Motif searches were carried out using Position Weight Matrix (PWM) approach as described previously[40]. Several PWMs were implemented: (i) a PWM used for the AraQ regulon reconstruction in bifidobacteria based on a previous study[40]; (ii) a new AraQ/MalR1 PWM which was built using the EMSA data as a training set (based on promoter regions with which AraQ/MalR1 had a medium affinity (++) or high affinity (+++). A graphical representation of the identified motifs was obtained using WebLOGO software[79].

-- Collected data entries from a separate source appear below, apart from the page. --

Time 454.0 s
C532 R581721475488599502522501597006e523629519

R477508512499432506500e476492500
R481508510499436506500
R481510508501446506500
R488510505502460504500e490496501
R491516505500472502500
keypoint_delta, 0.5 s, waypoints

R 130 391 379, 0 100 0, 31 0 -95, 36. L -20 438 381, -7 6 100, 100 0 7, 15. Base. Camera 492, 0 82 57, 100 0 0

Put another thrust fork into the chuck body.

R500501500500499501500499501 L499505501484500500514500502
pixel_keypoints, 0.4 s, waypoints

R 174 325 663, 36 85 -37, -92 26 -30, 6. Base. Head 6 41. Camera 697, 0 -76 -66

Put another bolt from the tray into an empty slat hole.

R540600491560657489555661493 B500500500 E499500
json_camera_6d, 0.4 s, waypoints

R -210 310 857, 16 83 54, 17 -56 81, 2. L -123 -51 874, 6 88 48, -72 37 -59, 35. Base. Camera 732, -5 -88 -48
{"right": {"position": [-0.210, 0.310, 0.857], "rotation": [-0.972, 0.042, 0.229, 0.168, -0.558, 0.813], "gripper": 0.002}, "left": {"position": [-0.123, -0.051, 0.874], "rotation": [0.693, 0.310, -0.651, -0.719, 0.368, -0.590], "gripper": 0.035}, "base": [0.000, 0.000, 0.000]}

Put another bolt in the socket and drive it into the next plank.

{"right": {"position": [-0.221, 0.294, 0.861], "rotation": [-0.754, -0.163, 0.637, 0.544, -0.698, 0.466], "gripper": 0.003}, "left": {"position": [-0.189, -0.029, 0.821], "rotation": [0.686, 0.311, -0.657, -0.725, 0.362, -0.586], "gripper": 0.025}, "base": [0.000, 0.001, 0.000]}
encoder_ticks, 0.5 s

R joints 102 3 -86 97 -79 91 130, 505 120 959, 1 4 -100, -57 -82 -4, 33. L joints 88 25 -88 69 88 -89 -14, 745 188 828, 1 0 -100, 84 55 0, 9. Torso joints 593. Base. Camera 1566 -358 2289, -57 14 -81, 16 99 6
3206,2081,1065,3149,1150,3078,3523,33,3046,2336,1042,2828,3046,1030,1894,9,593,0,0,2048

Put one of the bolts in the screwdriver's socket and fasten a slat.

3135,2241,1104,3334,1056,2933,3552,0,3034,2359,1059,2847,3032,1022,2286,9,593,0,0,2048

Phenotypic analysis on bile

In order to assess the effects of bile on growth, B. breve UCC2003 and its isogenic derivatives B. breve UCC2003-araQ and B. breve UCC2003-malR1 were inoculated at 1% (v/v) from stock into mMRS medium supplemented with 1% maltose and 0.5% (v/v) L-cysteine HCl and were cultured overnight under anaerobic conditions at 37 °C. The above strains were then inoculated at 1% (v/v) into mMRS medium containing 1% maltose, 0.5% (v/v) L-cysteine HCl along with increasing concentration of porcine bile at 0, 1 and 2% (v/v). mMRS without the addition of a carbohydrate source served as a negative control. Bacteria were evaluated for their ability to grow in the presence of bile with Optical density (OD600nm) readings taken at 10 and 24 hr post-inoculation. Samples were assessed as biologically independent triplicates. Statistical analysis was carried out using the Microsoft Excel Data Analysis ToolPak. The statistical significance was determined for the two mutants, by comparing the difference in their OD600nm readings as compared with the WT control when exposed to bile.